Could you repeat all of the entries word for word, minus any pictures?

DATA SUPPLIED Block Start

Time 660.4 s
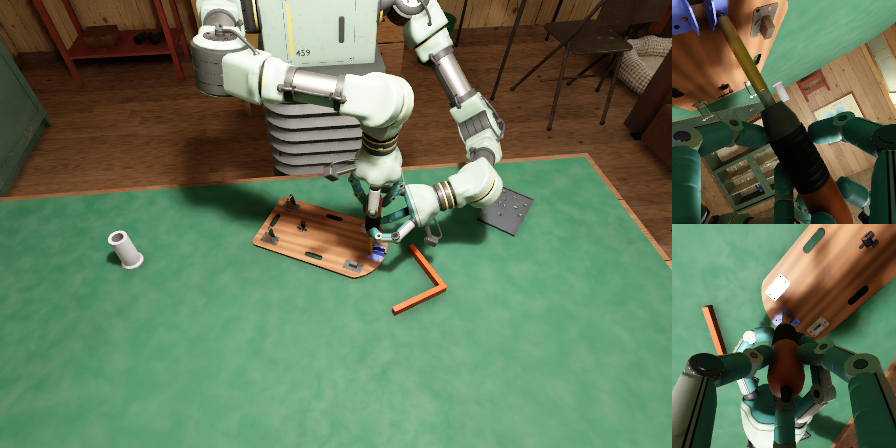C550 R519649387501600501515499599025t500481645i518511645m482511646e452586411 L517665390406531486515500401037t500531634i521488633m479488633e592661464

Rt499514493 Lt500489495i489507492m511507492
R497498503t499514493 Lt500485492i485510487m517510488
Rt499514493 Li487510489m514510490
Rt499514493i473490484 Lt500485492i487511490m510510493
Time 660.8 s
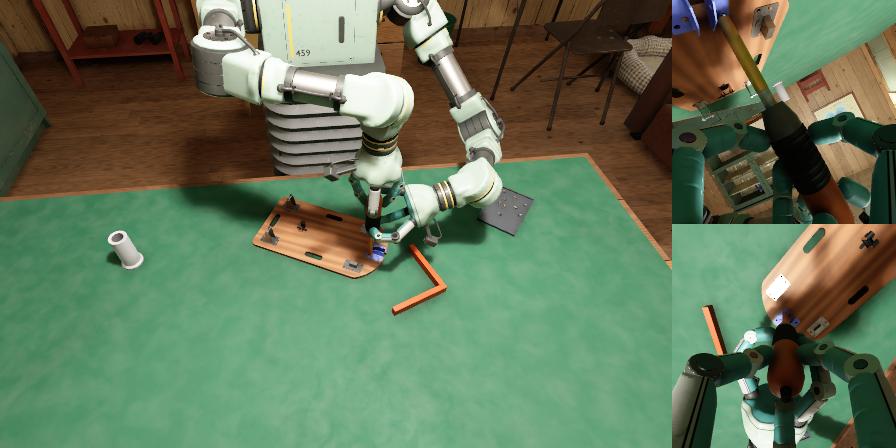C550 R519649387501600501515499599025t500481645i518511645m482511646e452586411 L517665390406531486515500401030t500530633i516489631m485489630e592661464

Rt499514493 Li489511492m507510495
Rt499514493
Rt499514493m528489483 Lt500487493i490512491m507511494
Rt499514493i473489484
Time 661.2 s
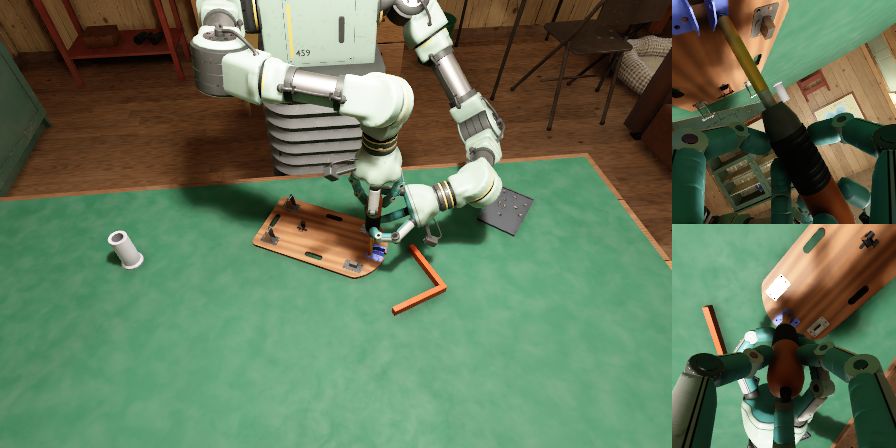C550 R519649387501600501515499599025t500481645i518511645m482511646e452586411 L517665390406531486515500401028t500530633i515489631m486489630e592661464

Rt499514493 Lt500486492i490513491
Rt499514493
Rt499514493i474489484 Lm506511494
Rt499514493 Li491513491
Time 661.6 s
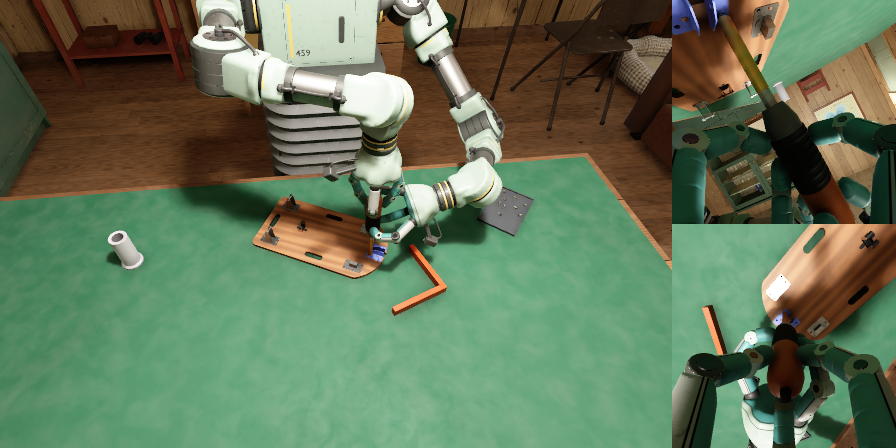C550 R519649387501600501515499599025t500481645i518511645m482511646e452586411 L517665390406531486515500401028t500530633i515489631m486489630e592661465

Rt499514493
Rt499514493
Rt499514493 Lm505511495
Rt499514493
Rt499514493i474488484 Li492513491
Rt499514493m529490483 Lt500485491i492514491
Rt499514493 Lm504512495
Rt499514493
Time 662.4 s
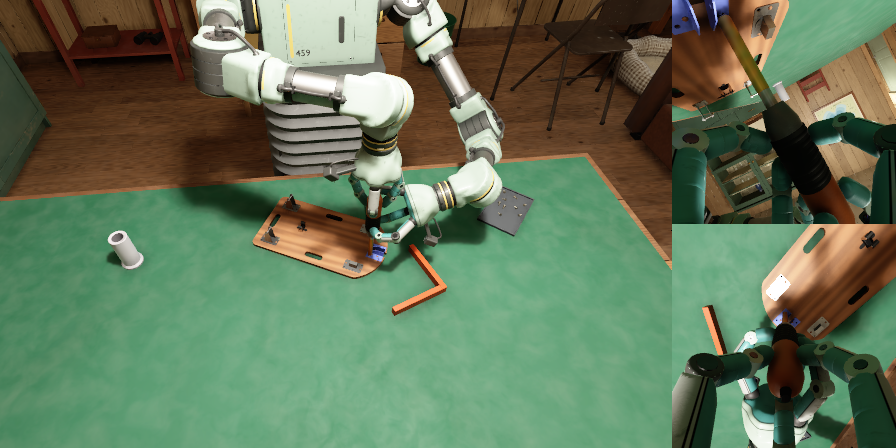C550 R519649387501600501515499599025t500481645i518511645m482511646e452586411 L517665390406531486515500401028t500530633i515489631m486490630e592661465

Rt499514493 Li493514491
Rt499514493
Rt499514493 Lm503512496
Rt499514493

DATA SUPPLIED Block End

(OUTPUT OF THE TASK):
Time 660.4 s
C550 R519649387501600501515499599025t500481645i518511645m482511646e452586411 L517665390406531486515500401037t500531634i521488633m479488633e592661464

Rt499514493 Lt500489495i489507492m511507492
R497498503t499514493 Lt500485492i485510487m517510488
Rt499514493 Li487510489m514510490
Rt499514493i473490484 Lt500485492i487511490m510510493
Time 660.8 s
C550 R519649387501600501515499599025t500481645i518511645m482511646e452586411 L517665390406531486515500401030t500530633i516489631m485489630e592661464

Rt499514493 Li489511492m507510495
Rt499514493
Rt499514493m528489483 Lt500487493i490512491m507511494
Rt499514493i473489484
Time 661.2 s
C550 R519649387501600501515499599025t500481645i518511645m482511646e452586411 L517665390406531486515500401028t500530633i515489631m486489630e592661464

Rt499514493 Lt500486492i490513491
Rt499514493
Rt499514493i474489484 Lm506511494
Rt499514493 Li491513491
Time 661.6 s
C550 R519649387501600501515499599025t500481645i518511645m482511646e452586411 L517665390406531486515500401028t500530633i515489631m486489630e592661465

Rt499514493
Rt499514493
Rt499514493 Lm505511495
Rt499514493
Rt499514493i474488484 Li492513491
Rt499514493m529490483 Lt500485491i492514491
Rt499514493 Lm504512495
Rt499514493
Time 662.4 s
C550 R519649387501600501515499599025t500481645i518511645m482511646e452586411 L517665390406531486515500401028t500530633i515489631m486490630e592661465

Rt499514493 Li493514491
Rt499514493
Rt499514493 Lm503512496
Rt499514493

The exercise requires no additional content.